FIELD OF THE INVENTION

[0002] This invention relates to processes for hot working cast Ni, Fe and Co base alloy ingots, and in particular to a process for preparing a cast Ni base superalloy ingot so that it can be readily hot worked.

BACKGROUND OF THE INVENTION

[0003] Superalloys are relatively difficult to hot work compared to stainless and carbon steel alloys. Because they are highly alloyed and have complex microstructures, superalloys are generally hot worked over a relatively narrow temperature range to avoid cracking. Specialty alloy producers and forging shops that regularly hot work superalloys have developed practices, often proprietary, to improve the hot workability of the superalloy articles they produce. These techniques typically seek to reduce the amount of thermal loss from the workpiece to its surroundings, especially for the workpiece surfaces that make contact with the forging dies. These practices have encompassed the following techniques: 1) using specially designed preheaters to heat the forging dies to a desired preheating temperature prior to forging; 2) using isothermal forging, where the workpiece and the dies are heated to a desired working temperature and kept at this temperature during the forging operation; 3) placing insulation on the dies or the workpiece to reduce heat losses from the workpiece surface to the forging dies; 4) physically attaching carbon steel plates directly to the workpiece and heating the ingot-plate assembly to the desired forging temperature; or 5) attaching separately heated low carbon steel plates onto the workpiece or the forging dies to reduce the heat loss at the die contact area.

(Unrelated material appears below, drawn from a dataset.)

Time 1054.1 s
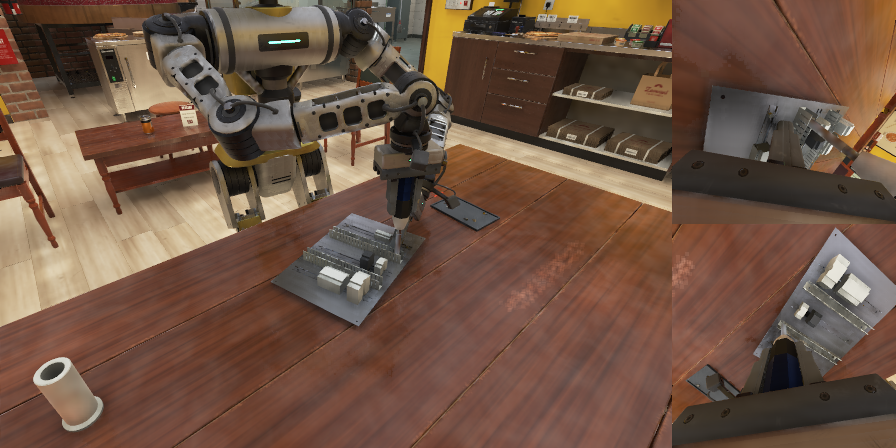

[0004] The hot working of difficult to work alloys, such as high speed steels and Co—Cr—Mo alloys, has been facilitated by providing the alloy in the form of prelate metal powder that has been hot isostatically pressed to substantially full density inside of a carbon or stainless steel canister. The canister serves as the pressure-transmitting medium through which the powder is consolidated during hot isostatic pressing. The canister also benefits the hot workability of the metal powder by limiting heat loss from the metal powder during subsequent hot working of the HIP'd powder. Further, the canister also provides a ductile surface zone that is less prone to checking and cracking. The concept of hot working a HIP'd metal powder inside a canister has been found to improve the hot workability of these otherwise difficult to hot work alloys.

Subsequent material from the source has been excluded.